W gry słowne, mimo zaangażowania Joanny Przetakiewicz, Jakóbiak jednak nie wygrał. Amulet powędrował do Zuzanny i Julii Bijoch. Być może przez to ich siły osłabły w kolejnym zadaniu.
O starcie w ostatnim etapie wyścigu decydowało, kto pierwszy wypije wodę kokosową z trzech kokosów. To z pozoru łatwe zadanie okazało się zmorą zwłaszcza dla pań. Julia Bijoch i Katarzyna Domarecka wymiotowały. Panowie jednak, jako że kokosa opróżniało się przez rurkę, znaleźli pretekst do kiepskiej jakości żartów.
Nie umiesz ciągnąć! - żartował Piróg.
Ale Michał ci pomoże - wtrąciła się Woźniak-Starak, obserwująca zmagania zawodników.
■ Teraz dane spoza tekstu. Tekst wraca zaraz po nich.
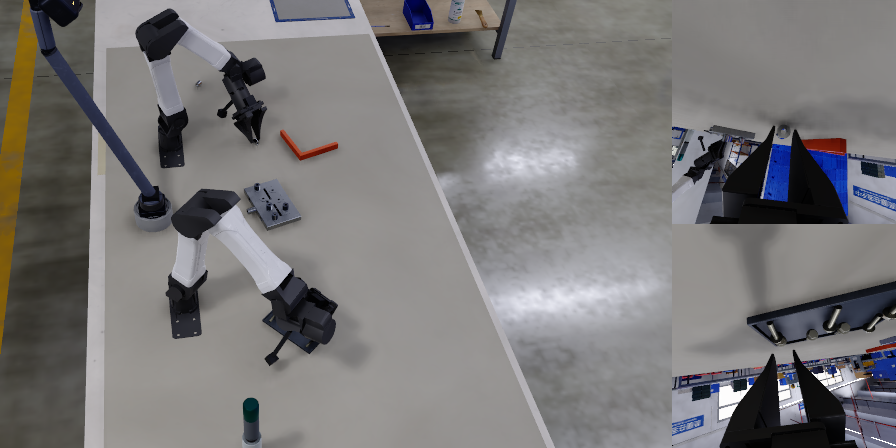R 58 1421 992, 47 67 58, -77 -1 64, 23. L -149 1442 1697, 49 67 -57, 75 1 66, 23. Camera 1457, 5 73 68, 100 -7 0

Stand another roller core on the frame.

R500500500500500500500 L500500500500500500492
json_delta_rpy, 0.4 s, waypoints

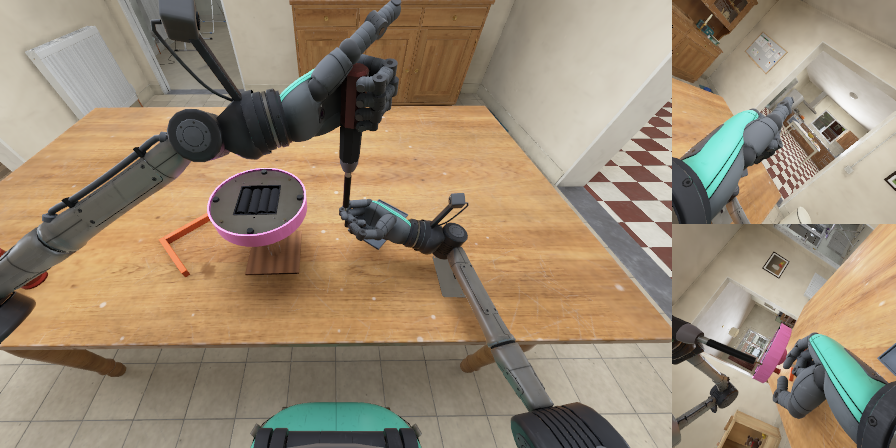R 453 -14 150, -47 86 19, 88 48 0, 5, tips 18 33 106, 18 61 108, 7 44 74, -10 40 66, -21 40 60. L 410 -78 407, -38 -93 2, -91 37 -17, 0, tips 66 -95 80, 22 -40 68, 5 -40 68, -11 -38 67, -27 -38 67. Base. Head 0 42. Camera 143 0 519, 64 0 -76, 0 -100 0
Poczułam, że skała rośnie mi w żołądku.
Wydawało się, że ostatni etap wyścigu Antoni i Paweł mają w kieszeni. Para dojechała najdalej i najszybciej. Jednak jeden błąd przekreślił ich szanse na zwycięstwo. Aktor i jego kolega znajdowali się najbliżej miejscowości, gdzie rozgrywało się ostatnie zadanie odcinka, byli wypoczęci po nocy w komfortowych warunkach i szybko złapali ofiarnego kierowcę. Co więc poszło nie tak?
Zapomnieli zabrać łupin kokosa koniecznych, by zaliczyć ostatnią misję.
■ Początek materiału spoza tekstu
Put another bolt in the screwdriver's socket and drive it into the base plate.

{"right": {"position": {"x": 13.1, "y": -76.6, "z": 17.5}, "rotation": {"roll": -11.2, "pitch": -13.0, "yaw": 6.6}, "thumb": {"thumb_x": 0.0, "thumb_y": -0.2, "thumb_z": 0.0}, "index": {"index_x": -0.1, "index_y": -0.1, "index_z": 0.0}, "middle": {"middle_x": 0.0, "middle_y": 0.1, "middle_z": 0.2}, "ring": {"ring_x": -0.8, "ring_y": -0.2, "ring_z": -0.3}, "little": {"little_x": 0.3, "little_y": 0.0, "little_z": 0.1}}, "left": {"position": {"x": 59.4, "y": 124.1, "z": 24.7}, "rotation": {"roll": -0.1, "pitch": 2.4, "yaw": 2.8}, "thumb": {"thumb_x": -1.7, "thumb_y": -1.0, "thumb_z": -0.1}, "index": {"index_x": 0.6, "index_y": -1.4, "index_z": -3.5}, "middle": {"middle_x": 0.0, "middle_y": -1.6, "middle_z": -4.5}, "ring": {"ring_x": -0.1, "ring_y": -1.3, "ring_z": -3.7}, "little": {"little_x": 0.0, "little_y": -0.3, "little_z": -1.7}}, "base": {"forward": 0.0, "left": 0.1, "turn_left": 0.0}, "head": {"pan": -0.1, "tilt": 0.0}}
Ale jesteśmy pacanki - martwił się Pawlicki.
Popełniliśmy błąd - mówił Ławrynowicz.
W efekcie zadanie wykonali jako ostatni i jako ostatni dobiegli na metę. Rywalizacja rozegrała się między trzema parami.
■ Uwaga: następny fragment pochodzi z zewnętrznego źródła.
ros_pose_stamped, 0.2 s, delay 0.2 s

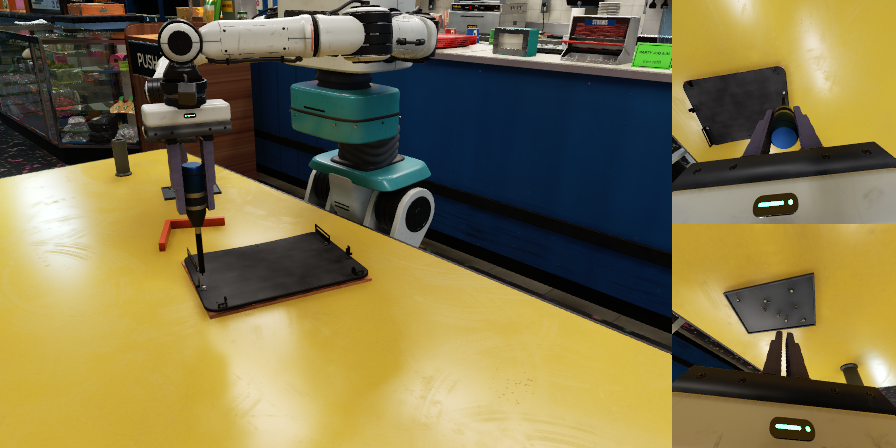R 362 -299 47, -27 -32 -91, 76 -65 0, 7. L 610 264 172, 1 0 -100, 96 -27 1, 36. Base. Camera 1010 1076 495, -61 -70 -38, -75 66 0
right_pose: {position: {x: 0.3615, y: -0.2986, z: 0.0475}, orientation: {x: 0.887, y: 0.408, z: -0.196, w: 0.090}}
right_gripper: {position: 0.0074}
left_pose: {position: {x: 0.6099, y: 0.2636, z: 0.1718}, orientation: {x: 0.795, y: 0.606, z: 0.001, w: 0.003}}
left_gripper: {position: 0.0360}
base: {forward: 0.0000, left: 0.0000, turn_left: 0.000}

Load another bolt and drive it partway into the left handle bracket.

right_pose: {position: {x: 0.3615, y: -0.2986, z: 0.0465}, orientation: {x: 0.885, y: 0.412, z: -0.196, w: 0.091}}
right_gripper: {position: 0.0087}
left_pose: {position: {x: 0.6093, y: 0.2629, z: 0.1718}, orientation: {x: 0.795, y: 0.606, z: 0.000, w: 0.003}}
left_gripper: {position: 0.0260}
Teraz dopiero wyjdzie hart ducha. Na początku to każdy był bohaterem - mówiła Gardias.
Wszyscy mówili, że nie chcieli odpaść pod 2. odcinku, a potem to tylko zabawa. Ale ja widzę, że to wcale tak nie jest. Że ta chęć wyścigu jest silna - komentowała Przetakiewicz.
Wydawało się, że to właśnie Joanna i Łukasz zwyciężą w tym odcinku.
Prezesowa czeka, szybko - popędzał koleżankę Jakóbiak.
W tym całym pierdolniku to ja jestem prezesową, pamiętaj - żartowała Przetakiewicz.
Ostatecznie okazało się, że o niespełna minutę Przetakiewicz z Jakóbiakiem wyprzedzili Michał Piróg i Piotr Czaykowski. To oni dostali bilet do Indii i awansem przechodzą do następnego etapu.